Fig. 1.

Quorum-sensing signaling networks. Low cell density (left sides of panels), High cell density (right sides of panels). a A LuxI/LuxR quorum-sensing circuit. The LuxI enzyme produces an AHL molecule that diffuses into the surroundings. At high cell densities, the LuxR protein binds the AHL and subsequently binds to DNA promoting the transcription of genes X and Y. b V. harveyi AI-1- and AI-2-dependent circuits. At low cell density, LuxN and LuxQ exist in kinase mode autophosphorylating at histidine (H1) and aspartic acid (D1) residues. Phosphate is passed to LuxU at the histidine (H2) site, and then to LuxO at an aspartic acid (D2).

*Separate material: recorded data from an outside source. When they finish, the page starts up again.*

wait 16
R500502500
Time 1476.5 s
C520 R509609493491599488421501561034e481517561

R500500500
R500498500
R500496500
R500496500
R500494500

LuxO-P, with sigma factor σ⁵⁴, activates transcription of the sRNA genes. The sRNAs, with the RNA chaperone Hfq repress luxR expression. At high cell densities, AI-1 binds LuxN and AI-2 binds LuxP-LuxQ. Binding of autoinducers causes LuxN and LuxQ to switch to phosphatase mode. Phosphate is drained from LuxU and LuxO, terminating expression of the sRNA genes. LuxR is derepressed, and luciferase is expressed. c The E. coli and S. typhimurium Lsr system. At low cell densities, LsrR binds to DNA and represses expression of the lsr operon. At high cell densities, AI-2 is imported via the Lsr transporter and is phosphorylated by LsrK. AI-2-phosphate binds to LsrR causing it to release DNA, thus derepressing lsr transcription [adapted from 8, 28].